Some questioned the obsolescence and cost of LW radio compared to FM broadcasts which were of better quality and more popular. RÚV took the decision to revamp its longwave service in the 1990s. On 9 September 1997, Hellissandur longwave transmitter began broadcasting at 300 kW at 189 kHz.. Later, in 1999 the reconstructed Eiðar mast was activated at a height of 220 m and its power increased to 100 kW, at 207 kHz. Broadcasts over the new longwave system were split between Rás 1 content and Rás 2 content by schedule since 1999.

==== 2023 Longwave retirement ====
RÚV announced the retirement of its longwave transmissions beginning in 2023, citing its inadequacy as an emergency broadcasting service as most vehicles and radios do not support longwave broadcasts anymore. In 2016, there were test transmissions at low power on the former Höfn frequency of 666 kHz. The aim was to test whether medium wave could be an alternative to long wave, which is not only expensive but also increasingly unreceivable by car radios across Iceland. However, this approach was not pursued further.

In 2023, the Eiðar longwave transmitter was demolished, ceasing 207 kHz transmissions.

The Hellissandur longwave radio mast went off the air on 5 September 2024, ending 189 kHz transmissions. Subsequently, on the 17 October 2024, RÚV officially announced that the transmitter would not be returning to service which marked the end of the RÚV longwave service. The Hellissandur mast remains in place.

=== Shortwave and satellite broadcasting ===
Shortwave broadcasts were used for long distance transmission, mostly for seafarers and Icelanders abroad. They began in 1948 and were used intermittently for important broadcasts (e.g. election nights) and regular newscasts. They were sent from the Rjúpnahæð site (mainly used for HF ship-to-shore and air-to-ground communications), adjacent to the Vatnsendi site. Shortwave broadcasts ceased on 1 July 2007, after the introduction of satellite broadcasts.

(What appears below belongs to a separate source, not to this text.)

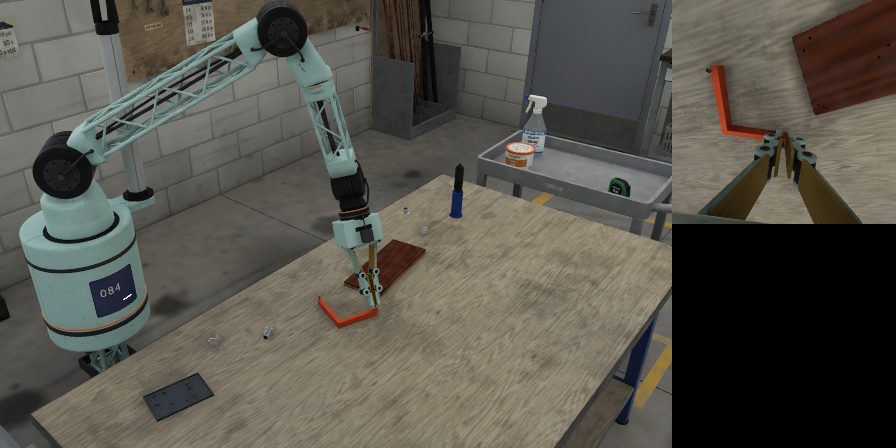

In May 2007, RÚV began direct satellite TV broadcasts, supplemented by Rás 1 and Rás 2 over satellite DTV radio, in order to service fishing fleets around Iceland and remote areas where the terrestrial network does not reach. Telenor ASA ran the service on Intelsat 10-02, later Thor 5 over DVB-S by contract until it ceased in mid-2025.

=== FM broadcasting ===
FM broadcasting began in 1959 at its main Vatnsendi site, later expanding nationwide. Stereo transmissions began in 1980. An expansion of the FM network was announced with the closure of the longwave service.

Rás 1 is also broadcast over terrestrial DTV radio over DVB-T2, which has been available since the launch of digital television services in 2014.

==Programming==
Rás 1 carries primarily news, weather, current affairs coverage, and cultural programming dealing with the arts, history, the Icelandic language, literature, and social and environmental issues.